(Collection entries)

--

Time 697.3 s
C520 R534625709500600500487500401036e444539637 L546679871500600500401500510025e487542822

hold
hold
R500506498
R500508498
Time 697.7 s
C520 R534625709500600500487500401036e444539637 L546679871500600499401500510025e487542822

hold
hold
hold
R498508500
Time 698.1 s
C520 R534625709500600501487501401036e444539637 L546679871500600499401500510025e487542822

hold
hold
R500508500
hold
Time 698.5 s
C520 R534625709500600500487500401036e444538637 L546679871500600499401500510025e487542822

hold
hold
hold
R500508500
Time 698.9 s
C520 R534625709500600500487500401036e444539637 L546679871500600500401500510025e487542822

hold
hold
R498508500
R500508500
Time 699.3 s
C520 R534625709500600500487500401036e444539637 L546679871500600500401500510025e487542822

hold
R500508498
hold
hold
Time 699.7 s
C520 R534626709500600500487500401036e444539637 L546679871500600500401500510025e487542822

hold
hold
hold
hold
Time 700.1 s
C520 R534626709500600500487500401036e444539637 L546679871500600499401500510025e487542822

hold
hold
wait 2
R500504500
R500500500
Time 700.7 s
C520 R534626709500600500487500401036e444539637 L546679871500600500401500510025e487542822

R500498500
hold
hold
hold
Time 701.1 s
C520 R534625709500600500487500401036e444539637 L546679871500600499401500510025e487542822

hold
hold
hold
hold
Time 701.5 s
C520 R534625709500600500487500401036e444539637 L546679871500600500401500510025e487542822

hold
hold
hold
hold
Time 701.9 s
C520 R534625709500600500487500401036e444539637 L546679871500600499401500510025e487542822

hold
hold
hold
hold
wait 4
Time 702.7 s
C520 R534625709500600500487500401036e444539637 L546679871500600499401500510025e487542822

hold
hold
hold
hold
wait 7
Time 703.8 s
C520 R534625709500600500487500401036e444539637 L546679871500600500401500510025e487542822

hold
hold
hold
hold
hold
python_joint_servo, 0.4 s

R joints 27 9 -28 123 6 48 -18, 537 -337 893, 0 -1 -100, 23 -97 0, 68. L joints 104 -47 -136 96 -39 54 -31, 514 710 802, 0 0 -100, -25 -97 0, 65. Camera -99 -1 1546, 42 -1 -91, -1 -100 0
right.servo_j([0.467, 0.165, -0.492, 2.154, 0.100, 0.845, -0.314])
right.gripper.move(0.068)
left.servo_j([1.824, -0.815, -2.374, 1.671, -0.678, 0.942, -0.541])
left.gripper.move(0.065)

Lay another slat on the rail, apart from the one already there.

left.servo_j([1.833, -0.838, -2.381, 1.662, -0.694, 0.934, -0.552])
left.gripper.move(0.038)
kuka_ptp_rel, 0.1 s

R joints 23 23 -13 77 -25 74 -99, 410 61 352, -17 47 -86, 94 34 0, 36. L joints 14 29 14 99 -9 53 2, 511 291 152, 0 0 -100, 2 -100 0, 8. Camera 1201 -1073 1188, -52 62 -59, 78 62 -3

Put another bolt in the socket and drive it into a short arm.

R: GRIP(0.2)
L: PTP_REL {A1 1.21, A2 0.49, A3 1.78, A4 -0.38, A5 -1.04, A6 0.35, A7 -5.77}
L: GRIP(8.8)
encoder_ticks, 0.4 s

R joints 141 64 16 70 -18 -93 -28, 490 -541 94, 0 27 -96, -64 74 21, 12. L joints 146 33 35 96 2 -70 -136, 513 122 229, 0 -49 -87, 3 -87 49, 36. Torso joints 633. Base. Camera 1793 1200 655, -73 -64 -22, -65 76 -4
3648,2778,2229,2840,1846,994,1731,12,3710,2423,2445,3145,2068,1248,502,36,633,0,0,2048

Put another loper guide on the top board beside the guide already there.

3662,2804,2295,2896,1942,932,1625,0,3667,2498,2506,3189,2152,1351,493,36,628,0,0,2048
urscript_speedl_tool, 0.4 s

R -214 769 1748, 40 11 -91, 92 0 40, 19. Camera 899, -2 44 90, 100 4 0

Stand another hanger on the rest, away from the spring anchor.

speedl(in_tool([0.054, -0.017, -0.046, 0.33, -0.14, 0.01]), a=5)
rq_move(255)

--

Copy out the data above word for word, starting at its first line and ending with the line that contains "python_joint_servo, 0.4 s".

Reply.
Time 697.3 s
C520 R534625709500600500487500401036e444539637 L546679871500600500401500510025e487542822

hold
hold
R500506498
R500508498
Time 697.7 s
C520 R534625709500600500487500401036e444539637 L546679871500600499401500510025e487542822

hold
hold
hold
R498508500
Time 698.1 s
C520 R534625709500600501487501401036e444539637 L546679871500600499401500510025e487542822

hold
hold
R500508500
hold
Time 698.5 s
C520 R534625709500600500487500401036e444538637 L546679871500600499401500510025e487542822

hold
hold
hold
R500508500
Time 698.9 s
C520 R534625709500600500487500401036e444539637 L546679871500600500401500510025e487542822

hold
hold
R498508500
R500508500
Time 699.3 s
C520 R534625709500600500487500401036e444539637 L546679871500600500401500510025e487542822

hold
R500508498
hold
hold
Time 699.7 s
C520 R534626709500600500487500401036e444539637 L546679871500600500401500510025e487542822

hold
hold
hold
hold
Time 700.1 s
C520 R534626709500600500487500401036e444539637 L546679871500600499401500510025e487542822

hold
hold
wait 2
R500504500
R500500500
Time 700.7 s
C520 R534626709500600500487500401036e444539637 L546679871500600500401500510025e487542822

R500498500
hold
hold
hold
Time 701.1 s
C520 R534625709500600500487500401036e444539637 L546679871500600499401500510025e487542822

hold
hold
hold
hold
Time 701.5 s
C520 R534625709500600500487500401036e444539637 L546679871500600500401500510025e487542822

hold
hold
hold
hold
Time 701.9 s
C520 R534625709500600500487500401036e444539637 L546679871500600499401500510025e487542822

hold
hold
hold
hold
wait 4
Time 702.7 s
C520 R534625709500600500487500401036e444539637 L546679871500600499401500510025e487542822

hold
hold
hold
hold
wait 7
Time 703.8 s
C520 R534625709500600500487500401036e444539637 L546679871500600500401500510025e487542822

hold
hold
hold
hold
hold
python_joint_servo, 0.4 s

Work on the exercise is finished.